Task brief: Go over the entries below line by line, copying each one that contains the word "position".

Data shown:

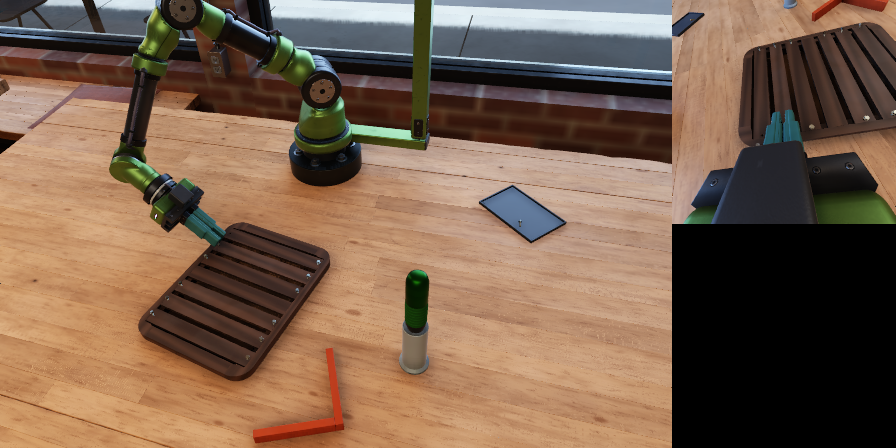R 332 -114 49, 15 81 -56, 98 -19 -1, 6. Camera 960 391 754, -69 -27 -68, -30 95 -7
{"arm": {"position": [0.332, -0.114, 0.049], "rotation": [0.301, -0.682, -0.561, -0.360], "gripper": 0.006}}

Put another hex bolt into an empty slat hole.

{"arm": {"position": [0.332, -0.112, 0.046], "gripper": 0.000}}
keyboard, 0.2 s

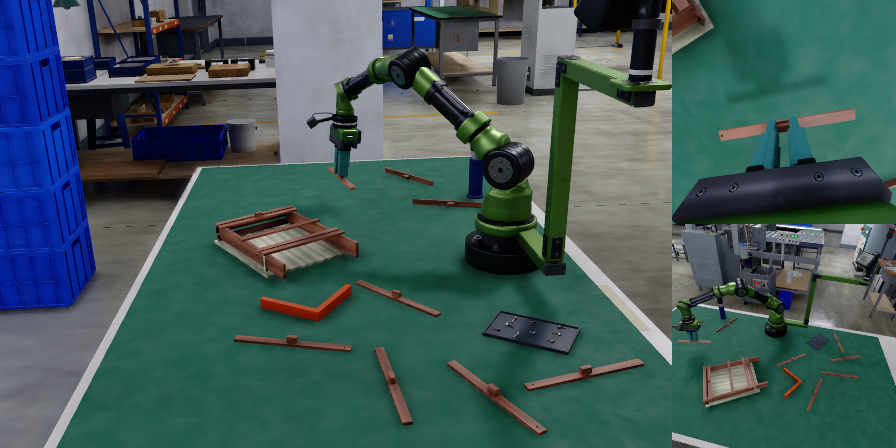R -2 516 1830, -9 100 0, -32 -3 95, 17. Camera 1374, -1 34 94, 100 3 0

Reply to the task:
{"arm": {"position": [0.332, -0.114, 0.049], "rotation": [0.301, -0.682, -0.561, -0.360], "gripper": 0.006}}
{"arm": {"position": [0.332, -0.112, 0.046], "gripper": 0.000}}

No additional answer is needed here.